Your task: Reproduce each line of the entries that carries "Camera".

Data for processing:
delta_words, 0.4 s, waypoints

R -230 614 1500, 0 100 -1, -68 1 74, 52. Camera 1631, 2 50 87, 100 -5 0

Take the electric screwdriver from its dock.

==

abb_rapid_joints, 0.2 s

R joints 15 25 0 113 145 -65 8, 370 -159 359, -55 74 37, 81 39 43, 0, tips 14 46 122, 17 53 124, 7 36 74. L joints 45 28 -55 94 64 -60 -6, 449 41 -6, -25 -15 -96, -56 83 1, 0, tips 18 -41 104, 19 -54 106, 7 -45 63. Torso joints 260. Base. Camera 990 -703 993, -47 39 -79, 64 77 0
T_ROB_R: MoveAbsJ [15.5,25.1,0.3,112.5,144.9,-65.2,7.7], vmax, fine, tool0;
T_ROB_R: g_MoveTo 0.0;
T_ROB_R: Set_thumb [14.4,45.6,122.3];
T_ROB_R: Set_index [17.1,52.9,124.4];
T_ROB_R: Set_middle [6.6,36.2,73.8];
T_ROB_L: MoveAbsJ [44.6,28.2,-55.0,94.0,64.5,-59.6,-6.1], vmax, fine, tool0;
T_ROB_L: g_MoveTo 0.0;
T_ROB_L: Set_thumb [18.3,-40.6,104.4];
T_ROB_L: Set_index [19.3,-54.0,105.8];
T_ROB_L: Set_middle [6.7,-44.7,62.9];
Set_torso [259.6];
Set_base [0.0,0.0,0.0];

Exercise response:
R -230 614 1500, 0 100 -1, -68 1 74, 52. Camera 1631, 2 50 87, 100 -5 0
R joints 15 25 0 113 145 -65 8, 370 -159 359, -55 74 37, 81 39 43, 0, tips 14 46 122, 17 53 124, 7 36 74. L joints 45 28 -55 94 64 -60 -6, 449 41 -6, -25 -15 -96, -56 83 1, 0, tips 18 -41 104, 19 -54 106, 7 -45 63. Torso joints 260. Base. Camera 990 -703 993, -47 39 -79, 64 77 0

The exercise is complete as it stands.